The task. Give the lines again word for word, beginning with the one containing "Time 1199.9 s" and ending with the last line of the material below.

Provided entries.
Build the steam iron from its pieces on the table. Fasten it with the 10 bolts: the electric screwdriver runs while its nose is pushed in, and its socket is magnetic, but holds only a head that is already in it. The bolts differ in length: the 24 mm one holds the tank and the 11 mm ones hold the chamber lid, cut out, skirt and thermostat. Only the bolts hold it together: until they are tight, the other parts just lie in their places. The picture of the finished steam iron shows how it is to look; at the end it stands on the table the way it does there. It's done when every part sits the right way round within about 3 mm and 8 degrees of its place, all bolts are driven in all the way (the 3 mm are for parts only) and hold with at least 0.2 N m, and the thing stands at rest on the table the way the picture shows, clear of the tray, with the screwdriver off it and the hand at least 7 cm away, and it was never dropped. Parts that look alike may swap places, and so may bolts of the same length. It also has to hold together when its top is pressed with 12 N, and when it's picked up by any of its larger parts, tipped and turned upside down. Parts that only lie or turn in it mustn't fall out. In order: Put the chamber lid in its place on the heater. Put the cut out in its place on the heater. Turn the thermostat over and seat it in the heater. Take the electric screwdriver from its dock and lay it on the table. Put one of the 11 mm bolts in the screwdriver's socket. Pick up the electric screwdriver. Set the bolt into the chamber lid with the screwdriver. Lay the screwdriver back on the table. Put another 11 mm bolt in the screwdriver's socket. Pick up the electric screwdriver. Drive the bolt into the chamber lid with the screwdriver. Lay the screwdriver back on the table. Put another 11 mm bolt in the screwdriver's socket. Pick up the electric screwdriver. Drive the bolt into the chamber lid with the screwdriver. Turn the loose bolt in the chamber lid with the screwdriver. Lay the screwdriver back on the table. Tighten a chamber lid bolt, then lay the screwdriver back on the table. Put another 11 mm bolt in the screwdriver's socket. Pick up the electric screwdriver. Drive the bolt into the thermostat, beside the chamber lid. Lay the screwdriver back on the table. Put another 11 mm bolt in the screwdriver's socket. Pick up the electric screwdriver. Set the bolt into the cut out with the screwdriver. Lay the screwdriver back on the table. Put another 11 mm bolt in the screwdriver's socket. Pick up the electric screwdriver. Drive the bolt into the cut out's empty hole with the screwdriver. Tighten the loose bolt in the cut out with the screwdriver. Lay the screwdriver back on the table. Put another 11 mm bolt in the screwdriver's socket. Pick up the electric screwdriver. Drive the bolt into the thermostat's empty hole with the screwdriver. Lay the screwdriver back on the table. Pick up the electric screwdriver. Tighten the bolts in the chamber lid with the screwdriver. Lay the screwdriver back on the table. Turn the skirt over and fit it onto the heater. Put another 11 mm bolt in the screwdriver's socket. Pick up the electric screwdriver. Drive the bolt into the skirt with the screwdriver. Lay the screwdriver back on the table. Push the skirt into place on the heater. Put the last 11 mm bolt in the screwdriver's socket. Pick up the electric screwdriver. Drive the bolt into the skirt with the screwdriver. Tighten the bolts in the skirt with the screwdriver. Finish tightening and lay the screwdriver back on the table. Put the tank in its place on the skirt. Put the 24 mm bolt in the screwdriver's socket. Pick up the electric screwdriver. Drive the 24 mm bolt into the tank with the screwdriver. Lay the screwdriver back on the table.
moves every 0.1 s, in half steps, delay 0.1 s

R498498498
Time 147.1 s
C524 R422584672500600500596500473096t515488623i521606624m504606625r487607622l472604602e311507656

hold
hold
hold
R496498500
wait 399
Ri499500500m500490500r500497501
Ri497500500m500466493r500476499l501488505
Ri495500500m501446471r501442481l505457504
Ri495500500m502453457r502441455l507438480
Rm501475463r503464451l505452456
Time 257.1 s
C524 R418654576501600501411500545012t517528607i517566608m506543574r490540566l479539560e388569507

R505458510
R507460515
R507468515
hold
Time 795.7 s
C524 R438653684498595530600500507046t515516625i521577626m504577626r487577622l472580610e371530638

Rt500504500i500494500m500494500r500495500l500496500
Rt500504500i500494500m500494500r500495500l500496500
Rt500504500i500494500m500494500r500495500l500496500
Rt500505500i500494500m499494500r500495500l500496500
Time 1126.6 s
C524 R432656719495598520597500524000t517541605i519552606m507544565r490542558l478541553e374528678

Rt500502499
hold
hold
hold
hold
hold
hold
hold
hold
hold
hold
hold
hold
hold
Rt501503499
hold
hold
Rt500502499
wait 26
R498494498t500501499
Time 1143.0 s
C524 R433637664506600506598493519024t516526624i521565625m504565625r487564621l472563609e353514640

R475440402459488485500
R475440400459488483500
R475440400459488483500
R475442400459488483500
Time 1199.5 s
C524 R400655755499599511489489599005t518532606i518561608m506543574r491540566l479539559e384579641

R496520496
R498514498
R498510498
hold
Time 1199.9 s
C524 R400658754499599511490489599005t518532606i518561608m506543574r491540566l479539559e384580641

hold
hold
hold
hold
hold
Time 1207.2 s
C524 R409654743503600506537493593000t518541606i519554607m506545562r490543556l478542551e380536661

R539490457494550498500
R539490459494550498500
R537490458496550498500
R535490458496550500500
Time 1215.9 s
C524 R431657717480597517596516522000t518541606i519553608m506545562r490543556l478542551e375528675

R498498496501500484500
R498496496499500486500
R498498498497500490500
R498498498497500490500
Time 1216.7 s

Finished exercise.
Time 1199.9 s
C524 R400658754499599511490489599005t518532606i518561608m506543574r491540566l479539559e384580641

hold
hold
hold
hold
hold
Time 1207.2 s
C524 R409654743503600506537493593000t518541606i519554607m506545562r490543556l478542551e380536661

R539490457494550498500
R539490459494550498500
R537490458496550498500
R535490458496550500500
Time 1215.9 s
C524 R431657717480597517596516522000t518541606i519553608m506545562r490543556l478542551e375528675

R498498496501500484500
R498496496499500486500
R498498498497500490500
R498498498497500490500
Time 1216.7 s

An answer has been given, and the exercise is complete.